The New Faith release their debut album 'Me On You' on 6th October. With a distinctly British sound evoked by a yearning heart and the dizzy inertia of youth, TNF’s uproarious soundtrack to growing up is the product of small town dreams, failure, control and loss. Balancing melodic genius with lyrical brilliance, their grandiose yet melancholic sound features gospel choirs and orchestral strings, laced with an addictive pop sensibility that is at once haunting, beautiful, uplifting and heartfelt.
The album follows two singles, ‘Fritter Away’ and TNF's debut release, 'Too Sad To Be Young’, an evocative exploration of music making that was well received in the media.
Hailing from Brighton, TNF is fronted by singer and songwriter Will Charlton, whose sublimely controlled baritone croon sits a-top a wall of guitar and the orchestral arrangements of a band whose sound flits between tender and grandeur.
Based around family, love and personal battles, youth and adulthood, and co-written with guitarist Sam Baldwin, the record’s fourteen reflective songs narrate Will's different relationships as he relocated between towns and territories.
Describing the content of ‘Me On You’, he states that "The tracklisting reflects the story from beginning to end. I moved to Berlin to follow the European Dream, had a break up and moved to Brighton not knowing where I really wanted to be. I tried to write songs to close the chapter.

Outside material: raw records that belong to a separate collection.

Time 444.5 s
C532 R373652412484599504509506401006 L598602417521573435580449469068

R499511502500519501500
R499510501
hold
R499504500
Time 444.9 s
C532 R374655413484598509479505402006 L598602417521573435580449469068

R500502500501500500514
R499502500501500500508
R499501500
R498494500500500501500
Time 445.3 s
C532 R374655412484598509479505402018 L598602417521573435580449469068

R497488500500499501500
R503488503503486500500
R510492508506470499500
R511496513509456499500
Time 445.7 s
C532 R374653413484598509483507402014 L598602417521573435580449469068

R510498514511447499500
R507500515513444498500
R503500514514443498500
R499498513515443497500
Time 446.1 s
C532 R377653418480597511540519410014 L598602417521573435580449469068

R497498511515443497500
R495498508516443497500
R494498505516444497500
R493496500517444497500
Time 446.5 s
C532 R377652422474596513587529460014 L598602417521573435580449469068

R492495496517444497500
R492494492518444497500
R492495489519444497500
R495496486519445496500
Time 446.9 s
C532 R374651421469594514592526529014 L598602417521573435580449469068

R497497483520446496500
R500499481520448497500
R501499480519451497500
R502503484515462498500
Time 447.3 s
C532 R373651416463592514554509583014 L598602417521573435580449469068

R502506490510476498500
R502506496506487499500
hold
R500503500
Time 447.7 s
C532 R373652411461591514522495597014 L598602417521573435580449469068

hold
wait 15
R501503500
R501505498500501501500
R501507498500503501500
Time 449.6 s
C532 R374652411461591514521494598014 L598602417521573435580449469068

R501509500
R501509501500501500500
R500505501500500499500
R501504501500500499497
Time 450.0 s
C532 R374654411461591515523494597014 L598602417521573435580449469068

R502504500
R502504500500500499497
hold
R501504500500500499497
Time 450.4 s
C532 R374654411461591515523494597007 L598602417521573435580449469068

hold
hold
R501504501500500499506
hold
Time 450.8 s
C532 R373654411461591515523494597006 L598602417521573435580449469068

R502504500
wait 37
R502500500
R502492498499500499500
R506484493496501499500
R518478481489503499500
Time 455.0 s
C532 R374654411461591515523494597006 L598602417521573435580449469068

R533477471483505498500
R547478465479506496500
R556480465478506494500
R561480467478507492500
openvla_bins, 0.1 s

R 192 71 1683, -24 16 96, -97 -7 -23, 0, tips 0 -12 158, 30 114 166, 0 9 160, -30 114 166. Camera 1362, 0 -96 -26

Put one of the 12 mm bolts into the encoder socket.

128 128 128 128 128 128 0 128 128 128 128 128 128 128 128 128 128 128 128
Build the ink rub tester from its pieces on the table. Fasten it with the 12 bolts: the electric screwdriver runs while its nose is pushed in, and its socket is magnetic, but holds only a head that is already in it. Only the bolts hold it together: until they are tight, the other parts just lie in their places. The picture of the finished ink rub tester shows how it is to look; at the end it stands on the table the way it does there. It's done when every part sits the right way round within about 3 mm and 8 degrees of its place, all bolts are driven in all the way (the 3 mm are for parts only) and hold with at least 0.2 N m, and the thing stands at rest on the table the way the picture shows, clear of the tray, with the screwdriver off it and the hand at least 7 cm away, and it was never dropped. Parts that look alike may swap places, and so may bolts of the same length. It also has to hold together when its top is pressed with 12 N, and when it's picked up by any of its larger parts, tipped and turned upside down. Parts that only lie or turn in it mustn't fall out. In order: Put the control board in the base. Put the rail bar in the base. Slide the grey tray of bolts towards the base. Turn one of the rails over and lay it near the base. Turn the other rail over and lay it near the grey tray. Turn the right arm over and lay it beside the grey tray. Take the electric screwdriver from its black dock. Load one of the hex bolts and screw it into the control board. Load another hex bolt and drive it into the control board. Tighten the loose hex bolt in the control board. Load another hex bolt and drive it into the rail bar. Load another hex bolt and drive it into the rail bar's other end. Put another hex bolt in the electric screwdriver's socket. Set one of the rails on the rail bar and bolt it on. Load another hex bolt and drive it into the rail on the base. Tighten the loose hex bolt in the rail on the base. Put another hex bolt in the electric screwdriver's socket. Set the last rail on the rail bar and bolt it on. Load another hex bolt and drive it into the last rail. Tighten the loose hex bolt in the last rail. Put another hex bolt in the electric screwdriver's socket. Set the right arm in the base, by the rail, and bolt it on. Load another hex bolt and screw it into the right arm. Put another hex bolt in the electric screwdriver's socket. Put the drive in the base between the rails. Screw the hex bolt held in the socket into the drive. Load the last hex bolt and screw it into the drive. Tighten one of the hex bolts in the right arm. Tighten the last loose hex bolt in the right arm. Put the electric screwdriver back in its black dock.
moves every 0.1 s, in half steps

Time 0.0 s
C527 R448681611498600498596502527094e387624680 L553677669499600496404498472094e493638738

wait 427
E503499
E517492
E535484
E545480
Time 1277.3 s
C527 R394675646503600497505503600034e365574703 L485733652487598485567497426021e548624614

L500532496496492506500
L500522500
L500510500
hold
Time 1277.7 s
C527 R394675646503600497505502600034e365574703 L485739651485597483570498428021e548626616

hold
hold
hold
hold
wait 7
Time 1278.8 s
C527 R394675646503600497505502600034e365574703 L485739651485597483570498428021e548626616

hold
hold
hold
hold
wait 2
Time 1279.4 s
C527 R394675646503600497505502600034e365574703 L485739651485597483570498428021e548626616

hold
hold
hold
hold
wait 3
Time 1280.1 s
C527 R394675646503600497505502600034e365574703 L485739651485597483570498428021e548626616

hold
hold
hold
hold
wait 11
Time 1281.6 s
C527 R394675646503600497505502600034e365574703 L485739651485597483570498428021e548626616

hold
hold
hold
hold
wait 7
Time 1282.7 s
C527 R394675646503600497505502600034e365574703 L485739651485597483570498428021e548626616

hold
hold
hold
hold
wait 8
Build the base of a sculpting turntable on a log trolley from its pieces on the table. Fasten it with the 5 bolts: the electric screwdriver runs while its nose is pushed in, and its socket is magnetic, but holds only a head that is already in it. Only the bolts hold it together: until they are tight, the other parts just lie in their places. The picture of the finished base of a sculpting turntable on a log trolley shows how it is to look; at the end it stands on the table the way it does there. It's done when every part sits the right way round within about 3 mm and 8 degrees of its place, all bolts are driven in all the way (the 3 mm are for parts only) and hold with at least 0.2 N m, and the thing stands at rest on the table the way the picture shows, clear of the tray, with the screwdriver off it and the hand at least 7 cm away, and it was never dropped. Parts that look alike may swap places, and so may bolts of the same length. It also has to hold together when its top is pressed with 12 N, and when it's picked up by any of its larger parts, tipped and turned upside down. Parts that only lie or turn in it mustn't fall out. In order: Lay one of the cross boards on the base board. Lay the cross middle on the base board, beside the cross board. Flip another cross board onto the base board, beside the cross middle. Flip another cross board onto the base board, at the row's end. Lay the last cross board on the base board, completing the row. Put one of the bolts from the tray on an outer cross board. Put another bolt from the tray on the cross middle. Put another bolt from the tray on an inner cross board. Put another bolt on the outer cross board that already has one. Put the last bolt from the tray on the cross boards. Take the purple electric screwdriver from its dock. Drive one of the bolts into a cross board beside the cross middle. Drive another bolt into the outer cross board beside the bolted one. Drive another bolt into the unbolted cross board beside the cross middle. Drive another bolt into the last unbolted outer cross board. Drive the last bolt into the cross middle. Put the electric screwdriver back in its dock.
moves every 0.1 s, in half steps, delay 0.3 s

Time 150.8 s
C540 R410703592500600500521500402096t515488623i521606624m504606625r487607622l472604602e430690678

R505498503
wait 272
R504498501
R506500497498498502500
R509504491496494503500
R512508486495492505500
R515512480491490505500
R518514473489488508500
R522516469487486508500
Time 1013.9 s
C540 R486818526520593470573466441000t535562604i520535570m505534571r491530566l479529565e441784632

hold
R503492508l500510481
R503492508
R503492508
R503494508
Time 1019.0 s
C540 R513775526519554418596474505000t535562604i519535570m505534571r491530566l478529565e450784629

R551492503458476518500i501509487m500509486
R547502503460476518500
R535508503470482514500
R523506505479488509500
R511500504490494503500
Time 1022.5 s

The idea is that as well as being a narrative of the past, the album is also an account of my relations with other people."
The opening track, the anthemic 'There, There’, is about being young and naive, "all those things you’re warned about in your youth that you inevitably become,” he continues, with ’Look The Other Way’, 'Berlin' and 'Sometimes Are' being “the most telling and representative of the album's theme, each about a different person, a different place; trying to come to an understanding of how things always seem to turn out the same.”
The new single 'Fritter Away’ "is written as a letter to my nephew to warn him of the future and what happens as you get older; the transition between youth and adulthood and the emotions he is still too young to understand,” while 'Thirst For The Living Water’ Parts 1 to 3 bookend a letter written in a more reflective tone, "from the fallout of excess to ending up where you didn’t ever want to be.
'Me On You' is mixed and produced by Dave Izumi, whose flair and flavour comes from his beautifully crafted Echo Zoo Studios in Eastbourne. “It's full of reel to reel tape machines, old synths, steinway pianos, a rhino’s head, a mousse’s head and Tony Visconti’s old mixer."
It sees the band reproduce their highly original songs, handpicked from late night sessions and hours of bedroom recordings and home demos.
Two years and a day since Dave first heard the band and called saying he wanted to record them, The New Faith have created a peerless union of relatable lyrics, traditional songwriting and audacious arrangements; a stunning songbook filled with variety and colour.